Volatility returned to the stock markets near the end of last week, seeing declines that we have not seen since March of this year. There were signs of this beginning with the topping patterns on the stock market charts on the 4 hour ( mainly the Russell 2000 which tends to lead the large US indices), this dramatically led to a major sell off on Thursday. We saw a roller coaster of a ride in markets on Friday, and this should have been expected given price action on Thursday. It was definitely one for the day traders and short sellers to pile in thinking this was the bear market most believe it should be.

My readers know that the bear market on all the US market indices were nullified with the rejection of the 61.8 fibonacci on the weekly chart, a zone of much importance as I highlighted in the past, and it did take us a few weeks to break through this on the S&P and the Dow.

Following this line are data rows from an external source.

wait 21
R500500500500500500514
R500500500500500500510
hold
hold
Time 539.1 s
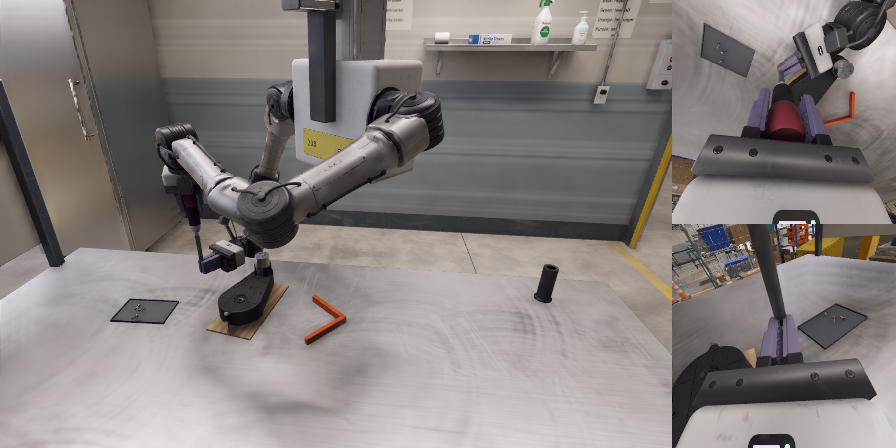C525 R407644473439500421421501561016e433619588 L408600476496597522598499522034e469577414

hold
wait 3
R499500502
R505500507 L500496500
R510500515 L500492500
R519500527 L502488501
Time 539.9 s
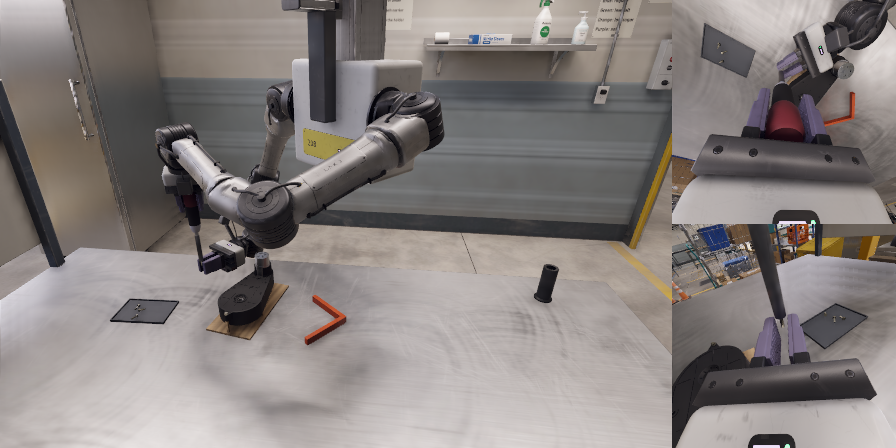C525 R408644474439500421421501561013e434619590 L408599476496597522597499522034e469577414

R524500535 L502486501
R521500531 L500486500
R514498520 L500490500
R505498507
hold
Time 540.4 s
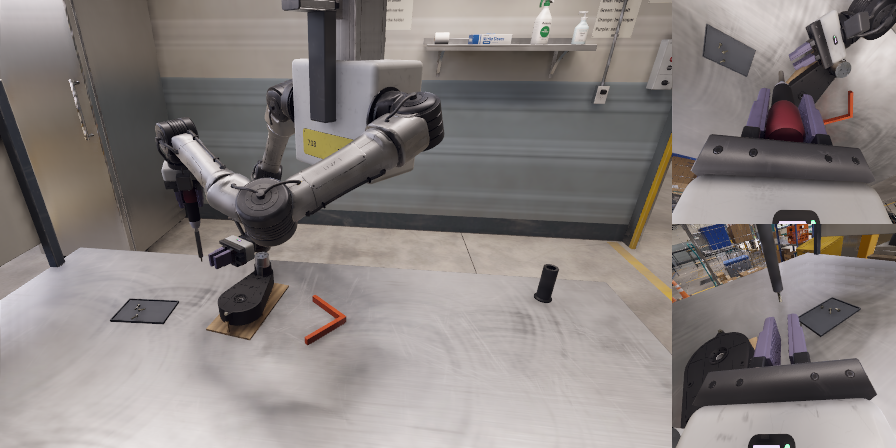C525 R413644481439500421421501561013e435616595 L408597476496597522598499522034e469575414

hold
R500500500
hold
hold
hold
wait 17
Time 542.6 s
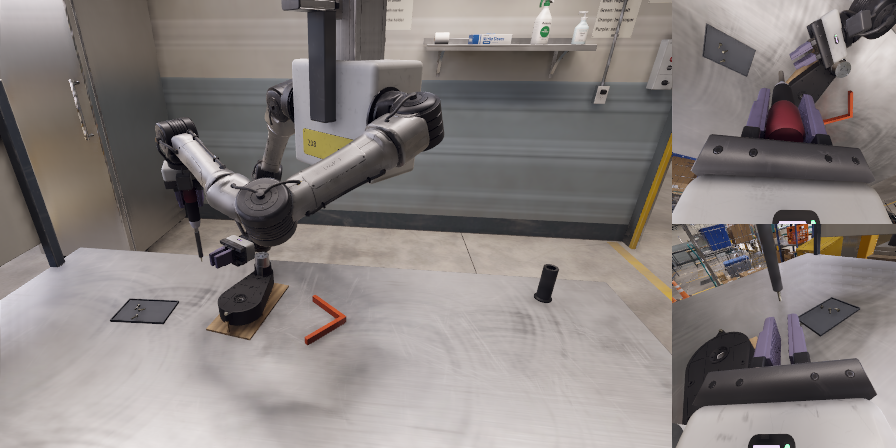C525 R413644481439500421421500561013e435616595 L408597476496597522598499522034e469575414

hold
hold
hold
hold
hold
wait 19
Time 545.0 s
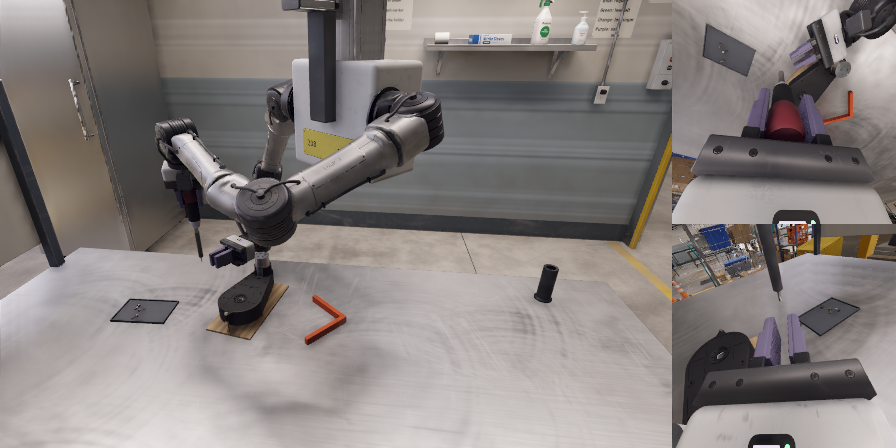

Just simple market structure. For a bear market, we needed a lower high to be confirmed and this did not happen. As previously mentioned, all time record highs were expected by me. This seems more like a pullback.

Now that is not to say this will be smooth sailing. There is one thing that can bring this market down: a black swan event. It would have to be so out of left field, that it would overwhelm the Federal Reserve’s trading desk, and those of the large banks. The media is saying that markets are moving down due to riots and protests, to the Fed’s dovish outlook, and also to the fact that a second wave of covid cases may hamper US economic recovery on the re-openings that are occurring.

I want to remind my readers that the real economy and the stock markets are entirely two different entities. This market has shrugged off a pandemic, great recession like unemployment, millions of layoffs and record breaking economic data. It seems like the buy the dip and stonks days are back. Rationality is out the window: Tesla breaching $1000 per share, Chesapeake Energy going from $15 to $70 then back to $16 dollars, and Hertz getting a bid are all signs of this. Markets are the only pace to go for yield. For real yield.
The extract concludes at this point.